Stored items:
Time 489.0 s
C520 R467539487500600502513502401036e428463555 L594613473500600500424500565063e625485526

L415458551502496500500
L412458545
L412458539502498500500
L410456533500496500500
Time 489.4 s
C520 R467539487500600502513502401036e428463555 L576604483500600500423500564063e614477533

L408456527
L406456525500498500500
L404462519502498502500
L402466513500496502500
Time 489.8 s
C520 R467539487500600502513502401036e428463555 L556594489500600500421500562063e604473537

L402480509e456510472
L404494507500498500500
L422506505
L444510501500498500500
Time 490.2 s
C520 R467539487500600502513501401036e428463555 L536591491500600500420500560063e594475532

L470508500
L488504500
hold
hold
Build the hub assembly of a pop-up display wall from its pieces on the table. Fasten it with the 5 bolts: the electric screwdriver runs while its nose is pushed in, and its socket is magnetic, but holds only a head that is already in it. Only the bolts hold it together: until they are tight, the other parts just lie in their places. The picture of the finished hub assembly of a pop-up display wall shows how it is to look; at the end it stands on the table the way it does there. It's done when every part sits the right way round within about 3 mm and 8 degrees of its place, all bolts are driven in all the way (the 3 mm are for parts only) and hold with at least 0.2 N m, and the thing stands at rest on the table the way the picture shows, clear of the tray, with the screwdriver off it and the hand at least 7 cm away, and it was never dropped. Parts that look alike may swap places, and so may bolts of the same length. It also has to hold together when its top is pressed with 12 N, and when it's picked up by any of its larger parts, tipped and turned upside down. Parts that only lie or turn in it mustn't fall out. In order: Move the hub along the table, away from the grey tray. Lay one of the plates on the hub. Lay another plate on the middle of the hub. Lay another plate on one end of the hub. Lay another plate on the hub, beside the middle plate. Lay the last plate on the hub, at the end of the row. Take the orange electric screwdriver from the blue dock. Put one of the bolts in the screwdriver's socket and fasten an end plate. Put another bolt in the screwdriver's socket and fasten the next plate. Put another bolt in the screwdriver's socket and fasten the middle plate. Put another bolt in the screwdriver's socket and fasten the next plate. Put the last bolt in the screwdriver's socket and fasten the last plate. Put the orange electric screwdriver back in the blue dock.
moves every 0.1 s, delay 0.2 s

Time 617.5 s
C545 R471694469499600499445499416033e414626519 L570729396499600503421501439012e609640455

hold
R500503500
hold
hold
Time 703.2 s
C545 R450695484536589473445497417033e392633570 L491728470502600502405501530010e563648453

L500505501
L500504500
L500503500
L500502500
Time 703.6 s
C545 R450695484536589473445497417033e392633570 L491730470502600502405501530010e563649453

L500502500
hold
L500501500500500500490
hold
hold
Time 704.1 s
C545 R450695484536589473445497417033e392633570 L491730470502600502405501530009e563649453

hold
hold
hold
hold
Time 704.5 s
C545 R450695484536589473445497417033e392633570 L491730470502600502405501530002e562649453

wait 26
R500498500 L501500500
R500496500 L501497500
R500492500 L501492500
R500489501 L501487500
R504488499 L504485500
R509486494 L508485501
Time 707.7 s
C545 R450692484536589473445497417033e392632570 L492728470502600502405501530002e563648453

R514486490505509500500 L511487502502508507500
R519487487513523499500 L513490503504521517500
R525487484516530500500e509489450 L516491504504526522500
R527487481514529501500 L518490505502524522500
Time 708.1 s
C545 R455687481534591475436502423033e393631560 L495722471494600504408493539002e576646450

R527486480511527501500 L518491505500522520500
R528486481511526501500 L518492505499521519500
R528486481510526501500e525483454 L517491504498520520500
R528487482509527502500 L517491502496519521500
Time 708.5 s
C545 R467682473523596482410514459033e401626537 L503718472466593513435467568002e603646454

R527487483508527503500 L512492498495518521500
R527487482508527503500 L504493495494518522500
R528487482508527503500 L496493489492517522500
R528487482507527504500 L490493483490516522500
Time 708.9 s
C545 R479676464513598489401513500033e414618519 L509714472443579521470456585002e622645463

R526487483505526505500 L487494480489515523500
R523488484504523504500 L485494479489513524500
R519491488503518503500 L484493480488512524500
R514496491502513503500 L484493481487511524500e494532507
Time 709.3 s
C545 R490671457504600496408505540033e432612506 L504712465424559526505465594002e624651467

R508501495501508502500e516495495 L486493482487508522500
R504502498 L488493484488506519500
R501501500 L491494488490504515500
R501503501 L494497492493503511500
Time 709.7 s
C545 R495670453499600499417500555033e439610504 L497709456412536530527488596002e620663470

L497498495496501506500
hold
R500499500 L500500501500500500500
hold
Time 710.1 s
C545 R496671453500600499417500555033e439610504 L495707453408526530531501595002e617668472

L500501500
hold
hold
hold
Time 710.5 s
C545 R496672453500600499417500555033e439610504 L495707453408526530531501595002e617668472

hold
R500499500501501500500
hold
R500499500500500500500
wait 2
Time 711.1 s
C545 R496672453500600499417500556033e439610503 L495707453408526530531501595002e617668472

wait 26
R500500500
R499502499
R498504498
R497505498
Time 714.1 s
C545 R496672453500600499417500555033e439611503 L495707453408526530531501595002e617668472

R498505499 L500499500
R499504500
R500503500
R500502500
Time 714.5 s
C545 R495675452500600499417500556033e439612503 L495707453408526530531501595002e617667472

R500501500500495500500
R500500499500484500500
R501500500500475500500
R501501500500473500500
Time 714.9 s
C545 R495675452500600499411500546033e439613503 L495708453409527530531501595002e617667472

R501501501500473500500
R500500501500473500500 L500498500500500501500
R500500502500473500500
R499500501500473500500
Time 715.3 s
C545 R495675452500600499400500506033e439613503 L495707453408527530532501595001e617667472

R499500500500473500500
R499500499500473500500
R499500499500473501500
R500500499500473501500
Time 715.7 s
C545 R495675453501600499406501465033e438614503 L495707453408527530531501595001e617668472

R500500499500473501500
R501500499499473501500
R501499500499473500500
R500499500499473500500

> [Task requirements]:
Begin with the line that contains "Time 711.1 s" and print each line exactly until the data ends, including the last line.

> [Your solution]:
Time 711.1 s
C545 R496672453500600499417500556033e439610503 L495707453408526530531501595002e617668472

wait 26
R500500500
R499502499
R498504498
R497505498
Time 714.1 s
C545 R496672453500600499417500555033e439611503 L495707453408526530531501595002e617668472

R498505499 L500499500
R499504500
R500503500
R500502500
Time 714.5 s
C545 R495675452500600499417500556033e439612503 L495707453408526530531501595002e617667472

R500501500500495500500
R500500499500484500500
R501500500500475500500
R501501500500473500500
Time 714.9 s
C545 R495675452500600499411500546033e439613503 L495708453409527530531501595002e617667472

R501501501500473500500
R500500501500473500500 L500498500500500501500
R500500502500473500500
R499500501500473500500
Time 715.3 s
C545 R495675452500600499400500506033e439613503 L495707453408527530532501595001e617667472

R499500500500473500500
R499500499500473500500
R499500499500473501500
R500500499500473501500
Time 715.7 s
C545 R495675453501600499406501465033e438614503 L495707453408527530531501595001e617668472

R500500499500473501500
R501500499499473501500
R501499500499473500500
R500499500499473500500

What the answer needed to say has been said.